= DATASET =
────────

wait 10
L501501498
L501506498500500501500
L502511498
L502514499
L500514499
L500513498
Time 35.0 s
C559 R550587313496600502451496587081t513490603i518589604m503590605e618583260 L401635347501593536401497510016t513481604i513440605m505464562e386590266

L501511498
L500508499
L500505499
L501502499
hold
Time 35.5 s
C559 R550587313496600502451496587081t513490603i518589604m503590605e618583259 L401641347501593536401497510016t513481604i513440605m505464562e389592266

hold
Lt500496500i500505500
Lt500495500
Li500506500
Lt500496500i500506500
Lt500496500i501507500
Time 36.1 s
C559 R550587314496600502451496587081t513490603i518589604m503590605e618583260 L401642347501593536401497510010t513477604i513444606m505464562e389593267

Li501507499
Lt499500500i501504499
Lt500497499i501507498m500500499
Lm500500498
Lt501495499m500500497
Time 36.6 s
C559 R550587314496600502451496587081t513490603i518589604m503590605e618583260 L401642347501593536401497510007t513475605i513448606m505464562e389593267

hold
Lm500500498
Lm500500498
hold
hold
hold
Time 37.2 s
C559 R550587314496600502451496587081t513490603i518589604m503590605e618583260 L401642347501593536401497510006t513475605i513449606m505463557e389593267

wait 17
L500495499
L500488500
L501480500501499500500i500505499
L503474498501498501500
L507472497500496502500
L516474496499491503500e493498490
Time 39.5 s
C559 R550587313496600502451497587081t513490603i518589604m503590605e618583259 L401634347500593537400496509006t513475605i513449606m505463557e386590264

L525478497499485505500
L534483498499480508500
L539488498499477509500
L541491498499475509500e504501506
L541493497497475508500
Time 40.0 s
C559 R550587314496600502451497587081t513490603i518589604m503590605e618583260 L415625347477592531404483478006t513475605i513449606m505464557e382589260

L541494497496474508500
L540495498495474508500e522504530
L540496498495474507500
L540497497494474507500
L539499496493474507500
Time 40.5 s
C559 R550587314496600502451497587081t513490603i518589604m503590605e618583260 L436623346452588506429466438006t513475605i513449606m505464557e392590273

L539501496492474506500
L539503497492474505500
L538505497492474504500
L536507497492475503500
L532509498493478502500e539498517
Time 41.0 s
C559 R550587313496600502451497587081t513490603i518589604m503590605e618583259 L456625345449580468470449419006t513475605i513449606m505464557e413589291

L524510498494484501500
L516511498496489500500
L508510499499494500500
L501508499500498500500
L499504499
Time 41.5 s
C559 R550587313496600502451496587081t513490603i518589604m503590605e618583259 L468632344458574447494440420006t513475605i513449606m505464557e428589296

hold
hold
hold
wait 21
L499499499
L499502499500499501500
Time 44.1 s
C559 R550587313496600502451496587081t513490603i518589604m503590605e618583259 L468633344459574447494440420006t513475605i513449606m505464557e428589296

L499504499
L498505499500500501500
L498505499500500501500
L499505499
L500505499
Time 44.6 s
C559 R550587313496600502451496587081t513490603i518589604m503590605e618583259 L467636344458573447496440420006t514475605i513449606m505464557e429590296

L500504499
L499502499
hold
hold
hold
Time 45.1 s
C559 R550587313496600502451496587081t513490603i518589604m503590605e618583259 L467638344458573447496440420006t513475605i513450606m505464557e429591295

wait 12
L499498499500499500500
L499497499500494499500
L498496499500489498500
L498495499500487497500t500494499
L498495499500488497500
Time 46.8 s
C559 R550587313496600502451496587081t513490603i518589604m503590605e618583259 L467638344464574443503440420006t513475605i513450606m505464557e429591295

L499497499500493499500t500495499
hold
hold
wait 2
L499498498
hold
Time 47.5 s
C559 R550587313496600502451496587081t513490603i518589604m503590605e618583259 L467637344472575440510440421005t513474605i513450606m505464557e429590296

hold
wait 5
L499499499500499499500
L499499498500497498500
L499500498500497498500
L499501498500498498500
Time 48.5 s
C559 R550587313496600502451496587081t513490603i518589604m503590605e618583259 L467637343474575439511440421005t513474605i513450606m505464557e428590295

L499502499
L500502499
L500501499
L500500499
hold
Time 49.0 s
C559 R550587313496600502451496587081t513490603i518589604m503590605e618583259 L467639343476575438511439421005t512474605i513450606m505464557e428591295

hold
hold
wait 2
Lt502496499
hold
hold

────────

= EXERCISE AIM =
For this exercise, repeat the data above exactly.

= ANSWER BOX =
wait 10
L501501498
L501506498500500501500
L502511498
L502514499
L500514499
L500513498
Time 35.0 s
C559 R550587313496600502451496587081t513490603i518589604m503590605e618583260 L401635347501593536401497510016t513481604i513440605m505464562e386590266

L501511498
L500508499
L500505499
L501502499
hold
Time 35.5 s
C559 R550587313496600502451496587081t513490603i518589604m503590605e618583259 L401641347501593536401497510016t513481604i513440605m505464562e389592266

hold
Lt500496500i500505500
Lt500495500
Li500506500
Lt500496500i500506500
Lt500496500i501507500
Time 36.1 s
C559 R550587314496600502451496587081t513490603i518589604m503590605e618583260 L401642347501593536401497510010t513477604i513444606m505464562e389593267

Li501507499
Lt499500500i501504499
Lt500497499i501507498m500500499
Lm500500498
Lt501495499m500500497
Time 36.6 s
C559 R550587314496600502451496587081t513490603i518589604m503590605e618583260 L401642347501593536401497510007t513475605i513448606m505464562e389593267

hold
Lm500500498
Lm500500498
hold
hold
hold
Time 37.2 s
C559 R550587314496600502451496587081t513490603i518589604m503590605e618583260 L401642347501593536401497510006t513475605i513449606m505463557e389593267

wait 17
L500495499
L500488500
L501480500501499500500i500505499
L503474498501498501500
L507472497500496502500
L516474496499491503500e493498490
Time 39.5 s
C559 R550587313496600502451497587081t513490603i518589604m503590605e618583259 L401634347500593537400496509006t513475605i513449606m505463557e386590264

L525478497499485505500
L534483498499480508500
L539488498499477509500
L541491498499475509500e504501506
L541493497497475508500
Time 40.0 s
C559 R550587314496600502451497587081t513490603i518589604m503590605e618583260 L415625347477592531404483478006t513475605i513449606m505464557e382589260

L541494497496474508500
L540495498495474508500e522504530
L540496498495474507500
L540497497494474507500
L539499496493474507500
Time 40.5 s
C559 R550587314496600502451497587081t513490603i518589604m503590605e618583260 L436623346452588506429466438006t513475605i513449606m505464557e392590273

L539501496492474506500
L539503497492474505500
L538505497492474504500
L536507497492475503500
L532509498493478502500e539498517
Time 41.0 s
C559 R550587313496600502451497587081t513490603i518589604m503590605e618583259 L456625345449580468470449419006t513475605i513449606m505464557e413589291

L524510498494484501500
L516511498496489500500
L508510499499494500500
L501508499500498500500
L499504499
Time 41.5 s
C559 R550587313496600502451496587081t513490603i518589604m503590605e618583259 L468632344458574447494440420006t513475605i513449606m505464557e428589296

hold
hold
hold
wait 21
L499499499
L499502499500499501500
Time 44.1 s
C559 R550587313496600502451496587081t513490603i518589604m503590605e618583259 L468633344459574447494440420006t513475605i513449606m505464557e428589296

L499504499
L498505499500500501500
L498505499500500501500
L499505499
L500505499
Time 44.6 s
C559 R550587313496600502451496587081t513490603i518589604m503590605e618583259 L467636344458573447496440420006t514475605i513449606m505464557e429590296

L500504499
L499502499
hold
hold
hold
Time 45.1 s
C559 R550587313496600502451496587081t513490603i518589604m503590605e618583259 L467638344458573447496440420006t513475605i513450606m505464557e429591295

wait 12
L499498499500499500500
L499497499500494499500
L498496499500489498500
L498495499500487497500t500494499
L498495499500488497500
Time 46.8 s
C559 R550587313496600502451496587081t513490603i518589604m503590605e618583259 L467638344464574443503440420006t513475605i513450606m505464557e429591295

L499497499500493499500t500495499
hold
hold
wait 2
L499498498
hold
Time 47.5 s
C559 R550587313496600502451496587081t513490603i518589604m503590605e618583259 L467637344472575440510440421005t513474605i513450606m505464557e429590296

hold
wait 5
L499499499500499499500
L499499498500497498500
L499500498500497498500
L499501498500498498500
Time 48.5 s
C559 R550587313496600502451496587081t513490603i518589604m503590605e618583259 L467637343474575439511440421005t513474605i513450606m505464557e428590295

L499502499
L500502499
L500501499
L500500499
hold
Time 49.0 s
C559 R550587313496600502451496587081t513490603i518589604m503590605e618583259 L467639343476575438511439421005t512474605i513450606m505464557e428591295

hold
hold
wait 2
Lt502496499
hold
hold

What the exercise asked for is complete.